法律評論|漂移的中國式陪審

作者 | 高興 中國政法大學 博士生
一審 | 胡惟禕 康奈爾大學 L.L.M
二審 | 鄧雅元 復旦大學 本科
編輯 | 劉曉鈴 西南財經大學 研究生
蘇桐    華中科技大學 本科
責編 | 馬語謙 武漢理工大學 本科
漂移的中國式陪審
【摘要】
現代意義上的陪審制起源於英國,併為其他英美法系和大陸法系國家所承襲,形成兩大法系陪審制與參審制的對立。二者雖然聯絡密切,但呈現出審判權力、適用範圍、審理組織等方面的差異。[1]我國曆史上並無民眾參與審判的制度,陪審實屬是移植西方的“舶來品”。[2]上世紀50年代,我國正式在法律層面確立了人民陪審員制度,並不斷在司法審判中積累實踐經驗。與兩大法系的國民參與司法審判的方式相比,我國人民陪審似乎融合了陪審制與參審制,形成了中國式陪審制度。例如我國陪審員與審判員擁有同等權利,這與參審制類似,但在7人合議庭裡又只對事實部分進行評議表決,這又與陪審制類似。但相比域外實踐,我國人民陪審員“陪而不審”的現象尤為嚴重,導致司法民主的應然功能無法得到實現。“陪而不審”的實踐問題,不僅與我國“偵查中心”的縱向訴訟構造等訴訟體制有關,而且與陪審制度的具體程式設計有關。由於體裁與篇幅的限制,在此不作過多贅述。文章僅從規範層面選取了三項代表制度,並進行理論提煉,對比域外,以說明世界主流法治國家盛行的陪審制度在中國是如何“漂移”的。
一、事實認定的自由度:從“自由裁判”到“法定裁判”
除了“事實審”,陪審員的職能是否還應當包含“法律審”,是人民陪審員制度的核心問題,向來也爭議頗多。

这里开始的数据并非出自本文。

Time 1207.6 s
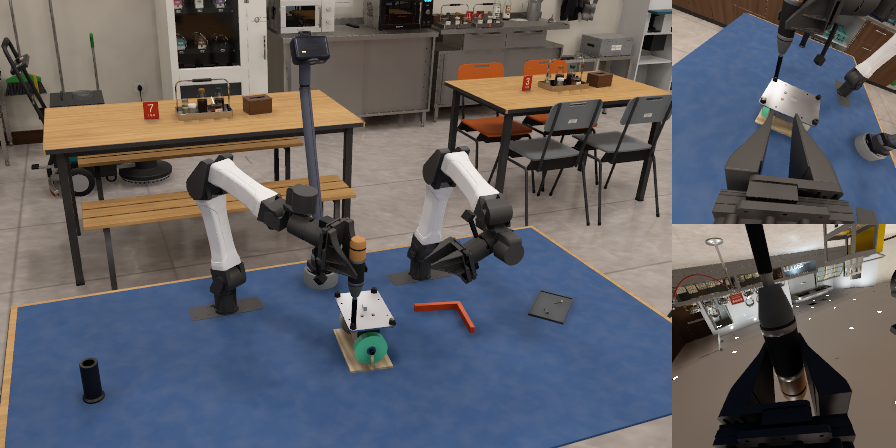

反對“法律審”的學者稱,由於現代法律體系日趨複雜,專業法官解決法律專業性問題不可避免地會造成法官專業知識“權力化”,導致陪審員被法官所支配,這是我國人民陪審員制度在實踐中形同虛設的根本原因。[3]支援“法律審”的學者稱,人民陪審制的“法律審”並非一無是處,相反,由陪審員就法律問題發聲具有體現司法民主、有利於司法監督以及幫助法官依法獨立行使審判權等作用。[4] “事實審”與“事實+法律審”的觀點碰撞在2014年由官方裁判出勝負,《中共中央關於全面推進依法治國若干重大問題的決定》強調,要逐步實行人民陪審員不再審理法律適用問題,只參與審理事實認定問題。就此,“事實審”觀點被官方所採納,我國《陪審員法》也在保留傳統共享模式的同時,引入了分權模式進行實效檢驗。[5]

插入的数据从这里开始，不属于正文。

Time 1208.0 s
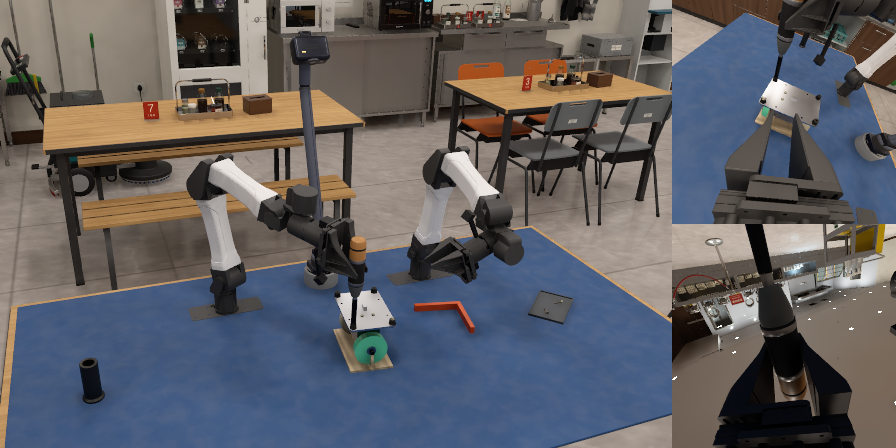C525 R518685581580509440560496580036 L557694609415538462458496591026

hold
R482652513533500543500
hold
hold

既然人民陪審員的裁判範圍限於事實認定,那麼“自由裁判”的需求就呼之欲出。作為公眾參與司法最直接的形式,陪審制度有利於打破法官的職業偏見和思維慣性,將公眾對案件事實的理解與良知灌注於司法活動,而這種功能實現的前提就在於陪審團(員)具有對案件事實“自由裁判”的機會,若法律仍對陪審團(員)的“事實審”作出證據證明力和全案證據認定事實的證明標準方面的限制,那麼陪審的“大眾化”就難以在司法審判中發揮實質作用,“平民”與“職業”的思維互補就變成了“非專業職業”與“職業”的思維互認。
從比較法上看,在英美法系,一旦案件進入陪審團審理程式,作為案件事實裁判者的陪審團具有實際的自由判斷證據之證明力以及宣告被告人有罪或無罪的權力,正因為如此,英美陪審團制度被稱為“自由證明的堡壘”。在大陸法系,隨著法定證據制度退出歷史舞臺,自由心證原則得以確立。最初,德國僅將自由心證與陪審制度繫結,認為陪審員不受證據規則的限制,根據對案件的總體印象進行裁判,而法官仍需受到證據規則的約束。這種對職業法官心證的過度限制受到越來越多的批評,於是自由心證原則最終脫離陪審制度而獨立存在,但陪審員對案件事實的“自由裁判”仍未改變。[6]總之,根據現代證據法的基本理論,證據法所要規範的僅是證據的證據能力和司法證明要素,對於證據的證明力和認定案件事實的證明標準,交由裁判者根據其理性、經驗和良知自由判斷。是故,陪審制就擁有了司法民主價值實現的施展空間。
(圖片源自網路)
隨著我國證據法的不斷發展,證據規則日益豐富,但與域外不同的是,我國存在大量的證明力限制規則和內心確信客觀化現象,而這些認定事實的證據證明力判斷以及綜合全案的內心確信本該是“自由”的。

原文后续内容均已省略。